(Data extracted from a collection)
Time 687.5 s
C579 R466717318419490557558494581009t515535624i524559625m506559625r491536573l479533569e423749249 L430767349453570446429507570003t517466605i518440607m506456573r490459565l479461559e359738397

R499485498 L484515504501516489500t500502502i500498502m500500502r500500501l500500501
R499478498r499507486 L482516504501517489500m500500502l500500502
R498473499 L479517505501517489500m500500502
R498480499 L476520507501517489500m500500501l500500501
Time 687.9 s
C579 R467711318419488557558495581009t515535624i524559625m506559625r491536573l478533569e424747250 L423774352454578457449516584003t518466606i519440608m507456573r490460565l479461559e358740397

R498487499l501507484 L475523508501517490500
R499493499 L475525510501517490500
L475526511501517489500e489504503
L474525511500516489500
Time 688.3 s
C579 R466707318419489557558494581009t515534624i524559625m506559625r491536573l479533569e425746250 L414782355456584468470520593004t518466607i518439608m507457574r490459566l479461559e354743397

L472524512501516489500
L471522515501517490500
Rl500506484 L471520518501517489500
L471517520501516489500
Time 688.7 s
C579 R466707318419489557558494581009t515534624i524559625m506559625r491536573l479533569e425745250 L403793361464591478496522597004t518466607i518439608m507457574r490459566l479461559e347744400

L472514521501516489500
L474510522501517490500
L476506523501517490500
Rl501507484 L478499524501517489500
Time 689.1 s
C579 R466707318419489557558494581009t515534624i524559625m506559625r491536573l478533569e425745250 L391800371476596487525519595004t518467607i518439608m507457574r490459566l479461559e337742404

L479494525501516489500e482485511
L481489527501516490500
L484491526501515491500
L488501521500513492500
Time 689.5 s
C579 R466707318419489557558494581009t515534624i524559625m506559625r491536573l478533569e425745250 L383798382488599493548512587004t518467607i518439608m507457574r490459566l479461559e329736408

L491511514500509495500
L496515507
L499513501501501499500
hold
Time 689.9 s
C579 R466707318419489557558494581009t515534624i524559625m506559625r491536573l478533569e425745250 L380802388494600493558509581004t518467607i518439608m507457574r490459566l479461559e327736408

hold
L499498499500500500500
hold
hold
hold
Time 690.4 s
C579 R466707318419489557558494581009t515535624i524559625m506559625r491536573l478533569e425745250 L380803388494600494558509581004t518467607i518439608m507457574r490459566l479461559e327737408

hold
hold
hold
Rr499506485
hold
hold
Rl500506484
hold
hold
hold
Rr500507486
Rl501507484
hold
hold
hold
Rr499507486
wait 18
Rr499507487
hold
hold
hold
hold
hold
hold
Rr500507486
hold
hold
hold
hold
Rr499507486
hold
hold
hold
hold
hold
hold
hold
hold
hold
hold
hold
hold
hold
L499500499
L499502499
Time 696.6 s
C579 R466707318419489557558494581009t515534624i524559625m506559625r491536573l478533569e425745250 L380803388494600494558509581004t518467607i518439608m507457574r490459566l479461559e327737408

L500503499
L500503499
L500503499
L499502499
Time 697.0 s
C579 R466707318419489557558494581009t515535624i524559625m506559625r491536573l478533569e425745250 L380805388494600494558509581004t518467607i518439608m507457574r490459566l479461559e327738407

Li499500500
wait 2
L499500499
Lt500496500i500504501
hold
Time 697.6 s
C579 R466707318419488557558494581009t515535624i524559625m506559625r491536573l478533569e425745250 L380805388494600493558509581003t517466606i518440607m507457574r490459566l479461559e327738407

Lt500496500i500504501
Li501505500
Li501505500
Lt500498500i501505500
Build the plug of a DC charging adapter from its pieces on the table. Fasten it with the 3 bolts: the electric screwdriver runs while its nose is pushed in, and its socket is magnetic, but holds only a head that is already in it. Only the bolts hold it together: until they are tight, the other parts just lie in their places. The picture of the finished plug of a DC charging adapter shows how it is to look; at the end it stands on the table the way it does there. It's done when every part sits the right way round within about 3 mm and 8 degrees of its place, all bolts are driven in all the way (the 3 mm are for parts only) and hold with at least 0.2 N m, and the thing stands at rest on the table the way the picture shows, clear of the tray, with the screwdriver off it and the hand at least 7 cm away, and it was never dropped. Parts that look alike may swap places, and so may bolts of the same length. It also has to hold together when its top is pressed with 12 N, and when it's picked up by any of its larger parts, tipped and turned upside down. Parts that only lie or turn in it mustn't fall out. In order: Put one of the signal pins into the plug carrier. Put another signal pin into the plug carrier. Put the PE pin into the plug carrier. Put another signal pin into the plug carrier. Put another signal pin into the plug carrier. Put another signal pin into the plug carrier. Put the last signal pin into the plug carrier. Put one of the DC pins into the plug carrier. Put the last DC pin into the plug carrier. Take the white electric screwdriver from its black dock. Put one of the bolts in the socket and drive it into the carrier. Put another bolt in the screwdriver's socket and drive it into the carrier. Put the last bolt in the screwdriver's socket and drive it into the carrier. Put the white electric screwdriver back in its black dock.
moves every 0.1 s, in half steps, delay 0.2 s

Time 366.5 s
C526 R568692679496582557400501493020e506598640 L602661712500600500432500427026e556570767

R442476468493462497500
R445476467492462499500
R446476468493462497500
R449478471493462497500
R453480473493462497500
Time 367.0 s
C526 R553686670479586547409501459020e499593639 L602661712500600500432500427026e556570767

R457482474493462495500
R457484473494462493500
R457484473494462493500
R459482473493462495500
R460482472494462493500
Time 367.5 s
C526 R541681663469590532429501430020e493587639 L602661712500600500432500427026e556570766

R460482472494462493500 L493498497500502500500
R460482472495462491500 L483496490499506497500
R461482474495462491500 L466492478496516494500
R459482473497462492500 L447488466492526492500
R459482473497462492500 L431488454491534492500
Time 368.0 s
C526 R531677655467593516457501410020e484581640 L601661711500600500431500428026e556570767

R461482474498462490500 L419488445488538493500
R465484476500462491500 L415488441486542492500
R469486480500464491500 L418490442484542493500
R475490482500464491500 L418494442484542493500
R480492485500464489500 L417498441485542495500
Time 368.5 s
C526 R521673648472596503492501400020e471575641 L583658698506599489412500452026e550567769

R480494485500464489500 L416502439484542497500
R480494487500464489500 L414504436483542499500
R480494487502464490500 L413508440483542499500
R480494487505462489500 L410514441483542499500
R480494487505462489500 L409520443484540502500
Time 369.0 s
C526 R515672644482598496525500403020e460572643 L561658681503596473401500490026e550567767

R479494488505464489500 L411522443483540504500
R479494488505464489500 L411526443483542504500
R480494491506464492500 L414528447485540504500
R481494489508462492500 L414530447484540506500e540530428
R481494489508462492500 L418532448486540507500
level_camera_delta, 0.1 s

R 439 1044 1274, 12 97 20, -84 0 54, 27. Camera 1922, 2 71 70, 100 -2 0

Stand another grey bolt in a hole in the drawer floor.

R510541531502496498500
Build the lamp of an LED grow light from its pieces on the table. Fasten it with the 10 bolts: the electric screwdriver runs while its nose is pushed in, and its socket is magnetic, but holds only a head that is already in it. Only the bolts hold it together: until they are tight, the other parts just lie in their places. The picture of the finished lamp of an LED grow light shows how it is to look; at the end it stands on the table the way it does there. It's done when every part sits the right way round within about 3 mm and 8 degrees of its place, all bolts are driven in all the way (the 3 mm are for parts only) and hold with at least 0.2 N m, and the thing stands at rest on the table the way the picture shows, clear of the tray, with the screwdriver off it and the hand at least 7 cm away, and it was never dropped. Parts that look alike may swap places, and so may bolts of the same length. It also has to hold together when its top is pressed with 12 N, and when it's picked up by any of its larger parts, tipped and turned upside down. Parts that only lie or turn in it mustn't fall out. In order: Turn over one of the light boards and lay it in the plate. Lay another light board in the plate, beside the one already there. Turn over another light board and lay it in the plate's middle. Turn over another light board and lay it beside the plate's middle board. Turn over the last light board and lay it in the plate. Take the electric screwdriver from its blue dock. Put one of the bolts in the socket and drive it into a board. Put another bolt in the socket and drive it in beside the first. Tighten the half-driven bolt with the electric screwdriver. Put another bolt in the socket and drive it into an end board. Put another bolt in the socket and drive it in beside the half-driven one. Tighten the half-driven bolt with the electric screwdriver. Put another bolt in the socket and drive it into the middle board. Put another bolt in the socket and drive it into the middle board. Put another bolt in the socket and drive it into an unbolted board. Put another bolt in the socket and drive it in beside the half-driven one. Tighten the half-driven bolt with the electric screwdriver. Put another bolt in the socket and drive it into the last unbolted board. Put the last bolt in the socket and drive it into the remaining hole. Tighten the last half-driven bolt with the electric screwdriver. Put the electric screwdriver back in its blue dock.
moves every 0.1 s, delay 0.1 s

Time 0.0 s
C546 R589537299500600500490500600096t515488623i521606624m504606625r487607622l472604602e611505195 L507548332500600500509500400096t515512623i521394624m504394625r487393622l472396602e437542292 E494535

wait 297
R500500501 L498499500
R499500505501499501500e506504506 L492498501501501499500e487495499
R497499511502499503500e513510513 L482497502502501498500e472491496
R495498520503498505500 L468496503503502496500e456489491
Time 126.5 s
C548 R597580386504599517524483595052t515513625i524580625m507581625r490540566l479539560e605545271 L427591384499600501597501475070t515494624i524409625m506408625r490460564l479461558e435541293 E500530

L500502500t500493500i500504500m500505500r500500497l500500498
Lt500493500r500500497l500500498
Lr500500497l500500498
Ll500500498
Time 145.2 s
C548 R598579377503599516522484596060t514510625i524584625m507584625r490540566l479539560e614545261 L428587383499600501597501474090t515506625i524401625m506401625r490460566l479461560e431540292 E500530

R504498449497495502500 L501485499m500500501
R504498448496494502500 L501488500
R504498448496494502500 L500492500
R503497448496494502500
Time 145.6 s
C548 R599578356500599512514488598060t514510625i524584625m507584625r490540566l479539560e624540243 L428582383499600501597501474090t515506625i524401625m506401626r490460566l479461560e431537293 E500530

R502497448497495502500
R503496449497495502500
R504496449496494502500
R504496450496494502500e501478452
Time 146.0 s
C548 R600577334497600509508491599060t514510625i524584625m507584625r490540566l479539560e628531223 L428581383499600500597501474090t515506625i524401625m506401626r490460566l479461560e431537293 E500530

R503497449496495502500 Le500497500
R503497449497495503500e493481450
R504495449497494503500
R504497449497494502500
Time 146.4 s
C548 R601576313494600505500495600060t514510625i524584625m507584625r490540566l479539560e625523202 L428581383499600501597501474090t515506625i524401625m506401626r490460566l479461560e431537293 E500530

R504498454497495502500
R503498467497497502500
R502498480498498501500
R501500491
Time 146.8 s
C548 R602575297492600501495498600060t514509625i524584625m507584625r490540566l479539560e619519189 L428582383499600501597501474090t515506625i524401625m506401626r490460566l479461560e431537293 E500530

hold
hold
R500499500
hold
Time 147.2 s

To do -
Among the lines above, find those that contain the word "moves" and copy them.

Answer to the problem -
moves every 0.1 s, in half steps, delay 0.2 s
moves every 0.1 s, delay 0.1 s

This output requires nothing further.